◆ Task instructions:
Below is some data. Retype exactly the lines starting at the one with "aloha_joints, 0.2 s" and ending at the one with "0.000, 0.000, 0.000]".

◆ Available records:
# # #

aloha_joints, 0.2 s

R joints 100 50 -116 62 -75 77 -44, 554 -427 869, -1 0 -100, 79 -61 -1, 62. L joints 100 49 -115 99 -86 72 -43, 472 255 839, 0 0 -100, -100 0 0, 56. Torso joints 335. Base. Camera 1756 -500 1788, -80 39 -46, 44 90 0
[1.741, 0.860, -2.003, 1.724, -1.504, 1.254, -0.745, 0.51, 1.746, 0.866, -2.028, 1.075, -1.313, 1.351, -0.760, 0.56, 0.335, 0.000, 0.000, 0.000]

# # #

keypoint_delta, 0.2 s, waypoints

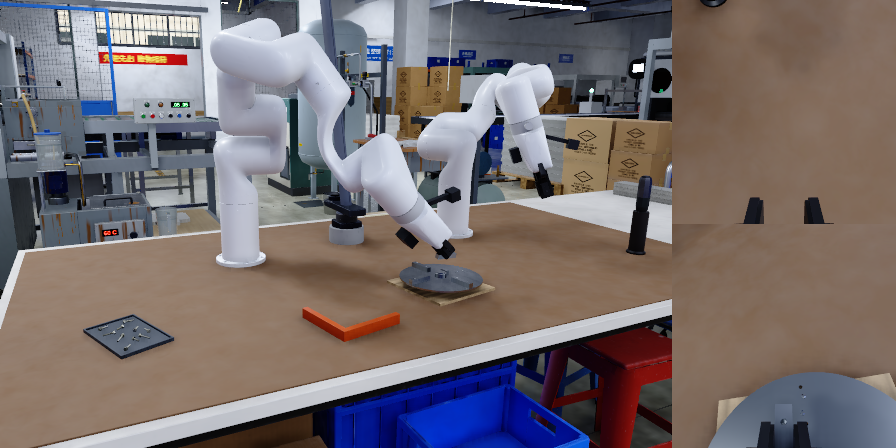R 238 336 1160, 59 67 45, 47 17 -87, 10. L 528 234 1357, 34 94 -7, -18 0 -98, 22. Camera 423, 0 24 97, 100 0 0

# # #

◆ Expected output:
aloha_joints, 0.2 s

R joints 100 50 -116 62 -75 77 -44, 554 -427 869, -1 0 -100, 79 -61 -1, 62. L joints 100 49 -115 99 -86 72 -43, 472 255 839, 0 0 -100, -100 0 0, 56. Torso joints 335. Base. Camera 1756 -500 1788, -80 39 -46, 44 90 0
[1.741, 0.860, -2.003, 1.724, -1.504, 1.254, -0.745, 0.51, 1.746, 0.866, -2.028, 1.075, -1.313, 1.351, -0.760, 0.56, 0.335, 0.000, 0.000, 0.000]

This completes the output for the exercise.